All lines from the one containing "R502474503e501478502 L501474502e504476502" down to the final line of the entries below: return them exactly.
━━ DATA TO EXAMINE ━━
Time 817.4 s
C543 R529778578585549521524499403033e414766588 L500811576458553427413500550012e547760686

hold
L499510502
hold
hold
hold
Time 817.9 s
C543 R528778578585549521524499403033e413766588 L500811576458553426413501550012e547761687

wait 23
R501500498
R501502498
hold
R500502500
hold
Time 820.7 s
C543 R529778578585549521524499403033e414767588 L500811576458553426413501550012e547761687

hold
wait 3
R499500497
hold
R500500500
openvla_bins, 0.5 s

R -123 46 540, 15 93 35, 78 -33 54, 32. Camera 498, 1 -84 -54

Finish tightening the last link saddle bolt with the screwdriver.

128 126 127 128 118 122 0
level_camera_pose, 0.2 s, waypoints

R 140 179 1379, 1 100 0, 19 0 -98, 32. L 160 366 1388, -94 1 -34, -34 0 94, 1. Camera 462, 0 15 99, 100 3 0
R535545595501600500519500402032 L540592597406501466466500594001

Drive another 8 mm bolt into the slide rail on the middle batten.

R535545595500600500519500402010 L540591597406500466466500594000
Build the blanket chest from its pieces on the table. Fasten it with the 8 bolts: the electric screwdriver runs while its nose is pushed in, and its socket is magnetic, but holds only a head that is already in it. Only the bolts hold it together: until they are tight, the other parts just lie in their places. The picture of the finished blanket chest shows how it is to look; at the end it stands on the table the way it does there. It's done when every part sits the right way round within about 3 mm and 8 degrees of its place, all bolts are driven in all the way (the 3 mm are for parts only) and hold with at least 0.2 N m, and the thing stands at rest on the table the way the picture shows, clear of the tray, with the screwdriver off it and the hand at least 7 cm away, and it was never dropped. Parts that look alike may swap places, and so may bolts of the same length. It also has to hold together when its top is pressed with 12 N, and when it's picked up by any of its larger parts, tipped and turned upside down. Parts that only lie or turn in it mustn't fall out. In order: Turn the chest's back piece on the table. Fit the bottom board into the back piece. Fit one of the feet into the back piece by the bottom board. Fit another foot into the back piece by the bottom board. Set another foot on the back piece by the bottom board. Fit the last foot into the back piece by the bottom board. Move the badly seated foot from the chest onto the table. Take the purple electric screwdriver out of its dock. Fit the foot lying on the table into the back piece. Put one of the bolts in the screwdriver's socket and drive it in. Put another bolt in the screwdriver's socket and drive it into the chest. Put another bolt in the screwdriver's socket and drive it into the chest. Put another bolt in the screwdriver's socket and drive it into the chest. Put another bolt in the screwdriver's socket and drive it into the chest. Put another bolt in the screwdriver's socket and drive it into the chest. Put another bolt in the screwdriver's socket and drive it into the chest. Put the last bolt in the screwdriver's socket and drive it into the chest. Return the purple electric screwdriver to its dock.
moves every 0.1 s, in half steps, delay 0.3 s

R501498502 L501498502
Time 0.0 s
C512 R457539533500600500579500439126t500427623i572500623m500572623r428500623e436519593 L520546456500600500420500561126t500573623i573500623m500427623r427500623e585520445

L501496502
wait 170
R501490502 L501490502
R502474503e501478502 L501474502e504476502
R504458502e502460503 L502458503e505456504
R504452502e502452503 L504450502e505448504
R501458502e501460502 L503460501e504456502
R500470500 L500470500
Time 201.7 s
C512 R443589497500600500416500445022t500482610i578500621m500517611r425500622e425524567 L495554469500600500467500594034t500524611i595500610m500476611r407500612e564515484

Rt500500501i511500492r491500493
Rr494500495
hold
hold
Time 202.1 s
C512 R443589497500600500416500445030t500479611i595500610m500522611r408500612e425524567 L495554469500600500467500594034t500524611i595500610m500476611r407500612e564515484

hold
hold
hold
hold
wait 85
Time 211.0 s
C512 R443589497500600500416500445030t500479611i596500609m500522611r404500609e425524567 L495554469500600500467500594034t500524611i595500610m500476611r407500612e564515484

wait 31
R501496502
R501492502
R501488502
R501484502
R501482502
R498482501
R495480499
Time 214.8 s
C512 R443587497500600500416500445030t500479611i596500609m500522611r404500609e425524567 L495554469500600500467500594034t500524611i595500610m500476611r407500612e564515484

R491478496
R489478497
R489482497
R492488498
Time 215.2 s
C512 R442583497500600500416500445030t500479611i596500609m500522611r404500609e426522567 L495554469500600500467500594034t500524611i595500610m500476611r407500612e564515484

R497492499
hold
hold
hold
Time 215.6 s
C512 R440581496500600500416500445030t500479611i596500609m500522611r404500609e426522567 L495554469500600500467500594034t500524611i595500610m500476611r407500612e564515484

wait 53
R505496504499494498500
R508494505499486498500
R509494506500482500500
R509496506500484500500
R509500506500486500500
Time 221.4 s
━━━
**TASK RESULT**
R502474503e501478502 L501474502e504476502
R504458502e502460503 L502458503e505456504
R504452502e502452503 L504450502e505448504
R501458502e501460502 L503460501e504456502
R500470500 L500470500
Time 201.7 s
C512 R443589497500600500416500445022t500482610i578500621m500517611r425500622e425524567 L495554469500600500467500594034t500524611i595500610m500476611r407500612e564515484

Rt500500501i511500492r491500493
Rr494500495
hold
hold
Time 202.1 s
C512 R443589497500600500416500445030t500479611i595500610m500522611r408500612e425524567 L495554469500600500467500594034t500524611i595500610m500476611r407500612e564515484

hold
hold
hold
hold
wait 85
Time 211.0 s
C512 R443589497500600500416500445030t500479611i596500609m500522611r404500609e425524567 L495554469500600500467500594034t500524611i595500610m500476611r407500612e564515484

wait 31
R501496502
R501492502
R501488502
R501484502
R501482502
R498482501
R495480499
Time 214.8 s
C512 R443587497500600500416500445030t500479611i596500609m500522611r404500609e425524567 L495554469500600500467500594034t500524611i595500610m500476611r407500612e564515484

R491478496
R489478497
R489482497
R492488498
Time 215.2 s
C512 R442583497500600500416500445030t500479611i596500609m500522611r404500609e426522567 L495554469500600500467500594034t500524611i595500610m500476611r407500612e564515484

R497492499
hold
hold
hold
Time 215.6 s
C512 R440581496500600500416500445030t500479611i596500609m500522611r404500609e426522567 L495554469500600500467500594034t500524611i595500610m500476611r407500612e564515484

wait 53
R505496504499494498500
R508494505499486498500
R509494506500482500500
R509496506500484500500
R509500506500486500500
Time 221.4 s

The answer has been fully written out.